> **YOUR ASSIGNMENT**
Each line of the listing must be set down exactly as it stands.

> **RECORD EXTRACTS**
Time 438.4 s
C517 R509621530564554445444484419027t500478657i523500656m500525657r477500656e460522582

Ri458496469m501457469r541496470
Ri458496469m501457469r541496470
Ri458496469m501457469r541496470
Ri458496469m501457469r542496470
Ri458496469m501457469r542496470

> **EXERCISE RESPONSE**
Time 438.4 s
C517 R509621530564554445444484419027t500478657i523500656m500525657r477500656e460522582

Ri458496469m501457469r541496470
Ri458496469m501457469r541496470
Ri458496469m501457469r541496470
Ri458496469m501457469r542496470
Ri458496469m501457469r542496470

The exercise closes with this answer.